After the user is finished providing details in the add_offer view, the form will be posted to the addoffer route.

app.post('/addoffer', function (req, res) {

var offer_timeuuid = cql.types.timeuuid();

client.execute('INSERT INTO car_offers (\

country, date, brand, color, equipment,\

mileage, model, price, username, year)\

VALUES (?, ?, ?, ?, null, ?, ?, ?, ?, ?)',

[req.param('country'),

offer_timeuuid,

req.param('brand'),

req.param('color'),

parseInt(req.param('mileage'), 10),

req.param('model'),

{

value: parseFloat(req.param('price')),

hint: cql.types.dataTypes.float

req.param('username'),

parseInt(req.param('year'), 10)],

function(err) {

if (err) {

res.render('add_offer', {

brand: req.param('brand'),

color: req.param('color'),

mileage: req.param('mileage'),

model: req.param('model'),

price: req.param('price'),

username: req.param('username'),

year: req.param('year'),

errorOccured: true

});

} else {

makeSearchIndexEntries(

req.param('brand'),

req.param('color'),

parseFloat(req.param('price')),

offer_timeuuid, req.param('country'));

res.redirect('/');

}

});

Code Listing 117

We didn’t let Cassandra generate the timeuuid date field automatically with the help of the now function because we need this value to create search index entries. Instead, we generated one on the application side with the timeuuid() function. The parameters are sent to the server as strings. Most of the time this is fine, but some parameters have to be converted to other types. We used the parseInt and parseFloat JavaScript functions to do that. If we simply passed the parsed float to the parameters, the driver would insert some very strange values with large negative exponents instead. So we inserted the price as an object with two fields. The first one is the value, and the second is the hint in which we say to the driver that this is a float value. The driver then behaves fine and inserts the floats normally.

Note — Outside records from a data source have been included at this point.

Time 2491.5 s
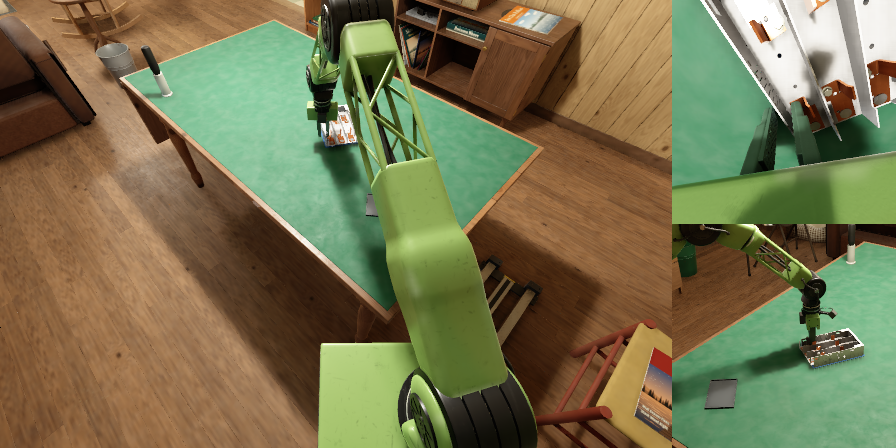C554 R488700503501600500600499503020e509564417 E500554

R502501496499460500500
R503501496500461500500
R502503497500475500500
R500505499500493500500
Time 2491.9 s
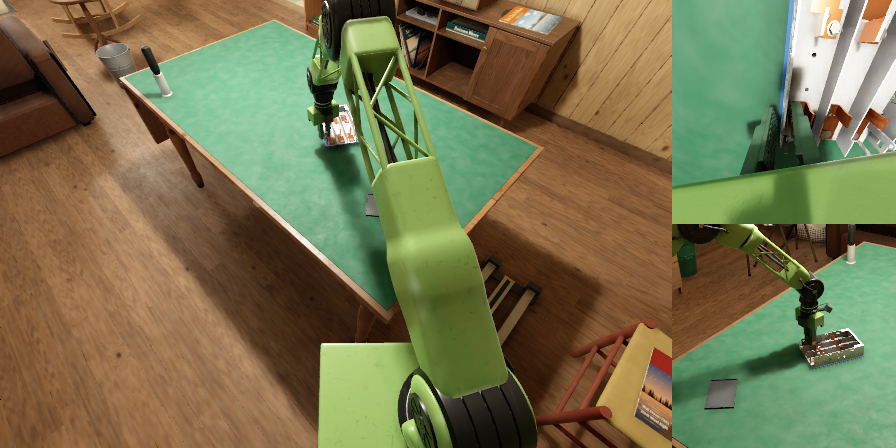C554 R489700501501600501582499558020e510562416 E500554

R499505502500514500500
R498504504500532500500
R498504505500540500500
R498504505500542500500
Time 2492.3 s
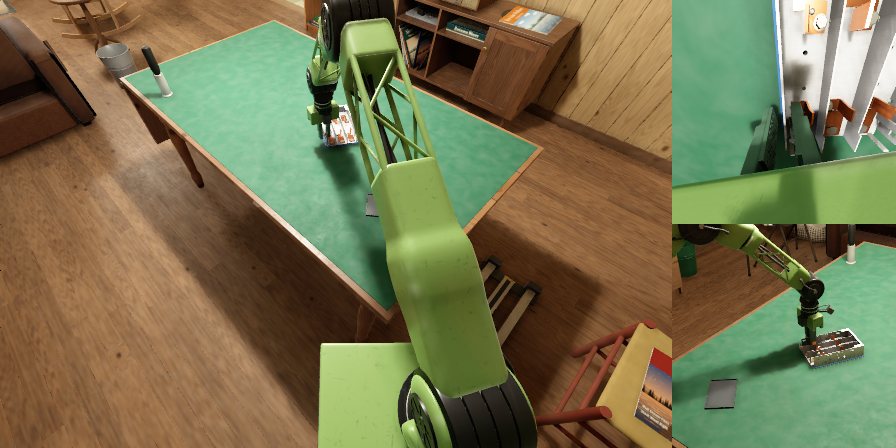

If the INSERT statement throws an error, we return to the add_offer page and propagate the posted data so that the user doesn’t lose the entered values. In cases where everything works as expected, we make index search entries and return to the home page. We built the search index for the field’s brand, color, and price range. The search index we are going to build doesn’t require any modifications to Cassandra’s installation, and the good side is that we can back it up and it will be distributed among the nodes in the cluster. The downside of this search index is that it generates a lot of writes to Cassandra, but that’s just fine because in Cassandra philosophy, the disk is cheap and the writes are fast.

function makeSearchIndexEntries(brand, color, price, date, country) {

var insertQuery = 'INSERT INTO car_offers_search_index\

(brand, color, price_range, creation_time, date, country)\

VALUES (?, ?, ?, now(), ?, ?)';

brand = brand.toLowerCase();

color = color.toLowerCase();

var price_range = convertPriceToRange(price);

var queries = [

{query: insertQuery, params: ['', '', '', date, country]},

{query: insertQuery, params: ['', '', price_range, date, country]},

{query: insertQuery, params: ['', color, '', date, country]},

{query: insertQuery, params: ['', color, price_range, date, country]},

{query: insertQuery, params: [brand, '', '', date, country]},

{query: insertQuery, params: [brand, '', price_range, date, country]},

{query: insertQuery, params: [brand, color, '', date, country]},

{query: insertQuery, params: [brand, color, price_range, date, country]}

];

var consistency = cql.types.consistencies.one;

client.executeBatch(queries, consistency, function(err) {

if (err) {

console.log('error inserting ');

}

});

}

function convertPriceToRange(price) {

if (price > 0) {

if (price < 1000) {

return '1';

}

if (price < 3000) {

return '2';

}

if (price < 5000) {

return '3';

}

if (price < 10000) {

return '4';

}

return '5';

}

return '0';

}

Code Listing 118

To make the index building as fast as possible, we are going to use a batch statement. executeBatch is available in version12 of the driver. The batch statement is also going to make inserting the values a bit easier because we need to insert all of the combinations that are possible for an offer. Also, the brand and the color values are always saved and queried in lowercase so that we don’t have to worry about results not showing up in a search because of incorrect casing.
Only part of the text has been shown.